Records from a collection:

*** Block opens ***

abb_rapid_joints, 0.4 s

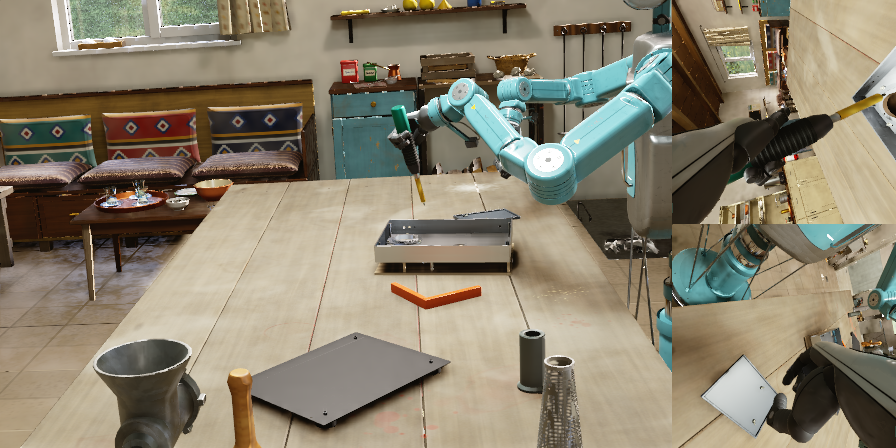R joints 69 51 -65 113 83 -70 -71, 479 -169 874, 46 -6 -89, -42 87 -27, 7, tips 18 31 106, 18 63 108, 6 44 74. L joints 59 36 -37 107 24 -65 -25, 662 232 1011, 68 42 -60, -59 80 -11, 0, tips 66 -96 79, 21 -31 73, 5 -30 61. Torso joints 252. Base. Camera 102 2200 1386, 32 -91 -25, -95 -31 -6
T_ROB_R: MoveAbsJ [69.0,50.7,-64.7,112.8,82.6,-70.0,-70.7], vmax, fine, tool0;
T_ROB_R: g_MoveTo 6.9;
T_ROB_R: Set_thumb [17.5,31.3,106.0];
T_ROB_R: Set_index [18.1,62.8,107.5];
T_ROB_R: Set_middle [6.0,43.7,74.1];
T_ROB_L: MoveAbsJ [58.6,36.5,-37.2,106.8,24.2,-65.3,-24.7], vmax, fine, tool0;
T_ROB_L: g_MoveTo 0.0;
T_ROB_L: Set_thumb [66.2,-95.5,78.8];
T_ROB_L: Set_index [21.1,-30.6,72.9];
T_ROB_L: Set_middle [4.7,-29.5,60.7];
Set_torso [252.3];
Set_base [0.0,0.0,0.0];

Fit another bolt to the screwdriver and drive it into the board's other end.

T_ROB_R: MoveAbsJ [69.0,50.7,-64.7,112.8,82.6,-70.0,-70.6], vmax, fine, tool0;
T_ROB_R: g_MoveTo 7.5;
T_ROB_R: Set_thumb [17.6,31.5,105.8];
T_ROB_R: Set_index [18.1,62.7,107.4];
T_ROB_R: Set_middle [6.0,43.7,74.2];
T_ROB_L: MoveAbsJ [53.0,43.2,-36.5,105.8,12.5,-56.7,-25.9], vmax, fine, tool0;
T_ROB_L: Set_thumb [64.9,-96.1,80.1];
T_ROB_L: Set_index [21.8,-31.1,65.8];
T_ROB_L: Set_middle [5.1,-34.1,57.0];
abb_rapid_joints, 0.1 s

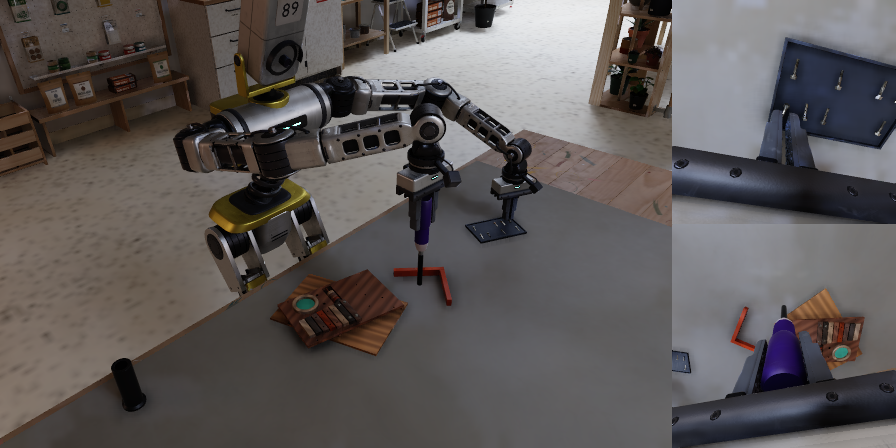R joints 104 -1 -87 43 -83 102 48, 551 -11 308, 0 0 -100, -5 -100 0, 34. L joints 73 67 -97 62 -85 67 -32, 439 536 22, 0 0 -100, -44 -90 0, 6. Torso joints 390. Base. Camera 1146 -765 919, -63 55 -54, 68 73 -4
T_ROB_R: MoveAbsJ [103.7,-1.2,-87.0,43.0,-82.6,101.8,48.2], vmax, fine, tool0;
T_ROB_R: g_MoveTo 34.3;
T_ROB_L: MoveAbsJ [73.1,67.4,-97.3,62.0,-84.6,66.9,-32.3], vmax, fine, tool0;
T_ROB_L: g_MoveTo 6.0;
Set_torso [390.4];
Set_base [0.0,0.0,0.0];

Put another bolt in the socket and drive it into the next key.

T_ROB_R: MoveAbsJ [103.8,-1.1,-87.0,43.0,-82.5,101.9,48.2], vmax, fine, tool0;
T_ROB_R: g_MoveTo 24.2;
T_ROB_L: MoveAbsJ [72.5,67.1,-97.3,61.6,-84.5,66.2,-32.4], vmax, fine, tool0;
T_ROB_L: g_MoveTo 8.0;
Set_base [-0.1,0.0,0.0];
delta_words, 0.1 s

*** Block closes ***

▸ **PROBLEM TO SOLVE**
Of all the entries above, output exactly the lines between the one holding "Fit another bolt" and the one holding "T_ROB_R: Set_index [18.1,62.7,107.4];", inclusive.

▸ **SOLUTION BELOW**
Fit another bolt to the screwdriver and drive it into the board's other end.

T_ROB_R: MoveAbsJ [69.0,50.7,-64.7,112.8,82.6,-70.0,-70.6], vmax, fine, tool0;
T_ROB_R: g_MoveTo 7.5;
T_ROB_R: Set_thumb [17.6,31.5,105.8];
T_ROB_R: Set_index [18.1,62.7,107.4];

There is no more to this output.